Rarely we want to start all the workflows as each of them can take a long time. Then using a tree of child workflows is the way to go.
Q2.2.2. In the scenario where information is published into the workflow, and a “data” fix is needed to be applied by an operations team due to unforseen issue, how should this be achieved? (I see this is effectively the downside of managing the information within the flow)
It depends on the use case. In some cases, a signal can be used to update “data”. In others, the reset feature that rolls back a workflow state to some point of its execution is more appropriate.
Q2.3. If there are a number of accounts to be processed (e.g. 543,212), each has its account code on a message queue. An activity will process the queue and publish 1 workflow per message. I want to spawned a workflow once all of the dependent workflows have been successfully processed. How do I achieve this?
In this case, you don’t want independent workflows, but use either iterator pattern or a tree of child workflows.
Q2.4. In Q2.3 we advocate 1 workflow for 1 account. This might include activities like communicating to customers triggering workflows to update bank details, and have different workflows per bank type, etc. Is the above an anti-pattern and we are using the wrong tool for the job or is this an acceptable use case?
This use case looks like a good fit for Temporal.
Q3.1. When 100,000 workflows submitted by customers are failing because of a dependent system failing, I want to ensure that, after recovery, all newly created workflows submitted by customers get processed before the workflows that are in a failed state. How to achieve this without having delays on retries? I want to fail fast but then resume eagerly with lower priority to newly created workflows.
I don’t think you should have any workflows in failed state if some downstream system is down. They all should keep retrying the failed activity until the dependency is fixed.
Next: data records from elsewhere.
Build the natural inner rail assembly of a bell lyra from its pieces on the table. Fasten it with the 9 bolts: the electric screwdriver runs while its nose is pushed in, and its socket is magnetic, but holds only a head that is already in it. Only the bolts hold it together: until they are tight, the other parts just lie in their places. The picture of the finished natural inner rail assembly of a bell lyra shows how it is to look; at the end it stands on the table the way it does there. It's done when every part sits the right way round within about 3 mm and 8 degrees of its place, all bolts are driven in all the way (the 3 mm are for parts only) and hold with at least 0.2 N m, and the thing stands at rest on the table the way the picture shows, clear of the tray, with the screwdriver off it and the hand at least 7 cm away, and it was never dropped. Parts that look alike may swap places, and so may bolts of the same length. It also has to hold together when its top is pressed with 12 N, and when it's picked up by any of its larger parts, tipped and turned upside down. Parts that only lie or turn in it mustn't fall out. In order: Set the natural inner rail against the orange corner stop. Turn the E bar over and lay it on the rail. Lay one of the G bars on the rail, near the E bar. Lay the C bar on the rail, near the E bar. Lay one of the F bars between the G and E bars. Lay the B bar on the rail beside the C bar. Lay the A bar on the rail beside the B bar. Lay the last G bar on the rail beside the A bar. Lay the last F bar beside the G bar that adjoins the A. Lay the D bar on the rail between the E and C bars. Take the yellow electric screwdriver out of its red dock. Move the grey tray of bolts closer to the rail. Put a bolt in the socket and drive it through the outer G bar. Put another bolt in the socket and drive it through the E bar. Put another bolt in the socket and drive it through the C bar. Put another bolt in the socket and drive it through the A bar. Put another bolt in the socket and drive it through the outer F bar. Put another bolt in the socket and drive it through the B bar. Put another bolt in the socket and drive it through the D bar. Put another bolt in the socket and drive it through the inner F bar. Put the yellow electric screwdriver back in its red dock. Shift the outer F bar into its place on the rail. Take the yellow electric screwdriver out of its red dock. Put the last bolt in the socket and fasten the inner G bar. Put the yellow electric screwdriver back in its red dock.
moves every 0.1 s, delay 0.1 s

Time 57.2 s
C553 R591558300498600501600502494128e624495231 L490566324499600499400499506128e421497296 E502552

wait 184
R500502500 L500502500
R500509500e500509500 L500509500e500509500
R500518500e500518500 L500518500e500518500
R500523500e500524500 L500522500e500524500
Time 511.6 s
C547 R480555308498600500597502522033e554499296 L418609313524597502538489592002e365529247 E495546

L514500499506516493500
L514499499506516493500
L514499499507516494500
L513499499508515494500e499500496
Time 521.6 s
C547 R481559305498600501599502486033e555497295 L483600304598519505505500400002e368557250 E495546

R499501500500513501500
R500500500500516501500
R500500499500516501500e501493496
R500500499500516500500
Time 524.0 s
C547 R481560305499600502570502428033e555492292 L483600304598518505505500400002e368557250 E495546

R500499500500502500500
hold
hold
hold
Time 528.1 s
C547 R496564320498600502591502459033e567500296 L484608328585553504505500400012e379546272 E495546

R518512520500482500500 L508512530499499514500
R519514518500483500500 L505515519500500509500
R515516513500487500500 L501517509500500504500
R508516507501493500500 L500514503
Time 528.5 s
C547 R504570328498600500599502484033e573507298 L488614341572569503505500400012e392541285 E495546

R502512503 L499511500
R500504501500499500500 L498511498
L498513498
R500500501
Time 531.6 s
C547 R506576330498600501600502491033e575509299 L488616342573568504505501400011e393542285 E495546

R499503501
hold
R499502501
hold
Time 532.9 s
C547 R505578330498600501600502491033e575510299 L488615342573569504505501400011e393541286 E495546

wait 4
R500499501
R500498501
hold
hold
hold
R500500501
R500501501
Temporal doesn’t yet support such dynamic priorities. For static ones, you can use different task queues for different priorities.
Q3.2. When 100,000 workflows are submitted, and I want to find a subset of these to be influenced/patched. I understand that we need elastic search to be able to query on a fine grained subset or we have the state of the workflow publish to an aggregate table. What would be the best way to modify/patch the dataset? From my understanding this is not possible. We would have to release a new version of code and then have that code either accept a signal or introduce an additional activity to introduce new information.
I’m not sure what you mean by modify/patch dataset. Usually a signal is used to notify workflows about changes in the external world. You can use the batch signal feature to notify multiple workflows with a single command.
Q3.3. When introducing new versions, my understanding is that workflows are “replayed” based on the stored state. Say I had the following.
…
If the workflow failed on Beta. The reprocess does not actually “remove” the second Alpha step. This happened already. In the new version, how does the playback of the “removed” alpha a2 impact the result of alpha a7? Will a7 be the same as a2 ?
You have to keep both versions of the code until all the workflows that used the original version are still present in the system. See this documentation page that explains how versioning works.
Q3.4. When a process fails on the Beta step below, and the activity Alpha needs to be rerun as an underlying data-fix has happened. How to can we restart the workflow to process from the Alpha step below? My understanding is that when beta throws an exception it would resume on the beta step since the results of the Alpha step has already processed.
Use workflow reset (tctl v1.17 command reference | Temporal Documentation) to rerun part of the workflow.